Defining medical error has become more of a focus in recent decades, and that’s because healthcare institutions needed to establish “error” as a clinical research priority. Today, we define medical error as an unintended act (either of omission or commission) or one that does not achieve its intended outcome. These errors can occur as a result of; a failure of a planned action to be completed as intended (an error of execution), the use of a wrong plan to achieve an aim (an error of planning), or a deviation from the process of care that may or may not cause harm to the patient.

Part of the reason such misconceptions exist are due in part to the shortcomings in classifying errors throughout history. The annual list of the most common causes of death in the United States, compiled by the Centers for Disease Control and Prevention (CDC), informs public awareness and national research priorities each year. The list is created using death certificates filled out by physicians, funeral directors, medical examiners, and coroners.

But the death certificate posed a major limitation: it historically relied on assigning an International Classification of Disease (ICD) code to the cause of death. As a result, causes of death not associated with an ICD code, such as human and system factors, were not traditionally captured, creating a smokescreen for budding analysts.

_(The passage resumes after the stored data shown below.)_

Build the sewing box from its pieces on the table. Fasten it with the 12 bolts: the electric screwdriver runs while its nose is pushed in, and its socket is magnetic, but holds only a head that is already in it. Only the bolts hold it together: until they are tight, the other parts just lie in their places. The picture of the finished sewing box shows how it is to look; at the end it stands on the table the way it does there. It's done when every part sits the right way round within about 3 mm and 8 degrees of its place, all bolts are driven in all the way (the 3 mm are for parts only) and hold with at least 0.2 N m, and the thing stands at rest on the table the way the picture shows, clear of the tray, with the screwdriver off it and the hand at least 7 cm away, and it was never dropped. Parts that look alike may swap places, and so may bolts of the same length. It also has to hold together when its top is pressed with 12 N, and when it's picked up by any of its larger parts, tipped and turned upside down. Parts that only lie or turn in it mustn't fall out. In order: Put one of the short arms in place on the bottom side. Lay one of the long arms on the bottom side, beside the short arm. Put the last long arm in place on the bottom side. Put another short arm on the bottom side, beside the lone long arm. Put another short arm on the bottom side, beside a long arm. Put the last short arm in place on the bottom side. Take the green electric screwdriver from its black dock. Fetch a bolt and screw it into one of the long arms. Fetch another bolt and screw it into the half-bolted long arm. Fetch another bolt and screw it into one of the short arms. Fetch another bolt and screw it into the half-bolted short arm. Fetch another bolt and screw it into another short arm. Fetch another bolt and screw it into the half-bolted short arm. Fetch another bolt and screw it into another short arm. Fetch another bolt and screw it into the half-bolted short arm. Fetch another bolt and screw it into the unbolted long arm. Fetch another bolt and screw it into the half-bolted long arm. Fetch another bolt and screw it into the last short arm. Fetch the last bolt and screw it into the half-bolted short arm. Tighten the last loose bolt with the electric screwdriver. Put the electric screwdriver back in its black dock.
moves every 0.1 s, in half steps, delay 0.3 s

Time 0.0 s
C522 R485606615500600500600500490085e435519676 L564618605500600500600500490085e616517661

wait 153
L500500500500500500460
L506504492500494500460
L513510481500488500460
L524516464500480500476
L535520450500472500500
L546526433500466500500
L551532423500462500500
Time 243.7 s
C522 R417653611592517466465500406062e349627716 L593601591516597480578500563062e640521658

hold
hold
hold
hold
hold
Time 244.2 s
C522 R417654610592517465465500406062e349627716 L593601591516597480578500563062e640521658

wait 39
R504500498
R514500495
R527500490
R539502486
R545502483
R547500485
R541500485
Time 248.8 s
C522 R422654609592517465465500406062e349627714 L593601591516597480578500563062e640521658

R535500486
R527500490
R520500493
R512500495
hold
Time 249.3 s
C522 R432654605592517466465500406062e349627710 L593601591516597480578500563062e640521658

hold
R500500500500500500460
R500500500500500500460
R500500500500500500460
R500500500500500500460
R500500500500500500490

It’s worth noting that incidence rates for deaths directly attributable to medical care gone awry haven't been recognized in any standardized method for collecting national statistics. The medical coding system was designed to organize billing for doctors’ services, not to collect national health statistics, as it is currently being used. At that time, the medical community overlooked that diagnostic errors, medical mistakes, and the absence of safety nets could result in someone's death. Because of that, medical errors were unintentionally excluded from national health statistics.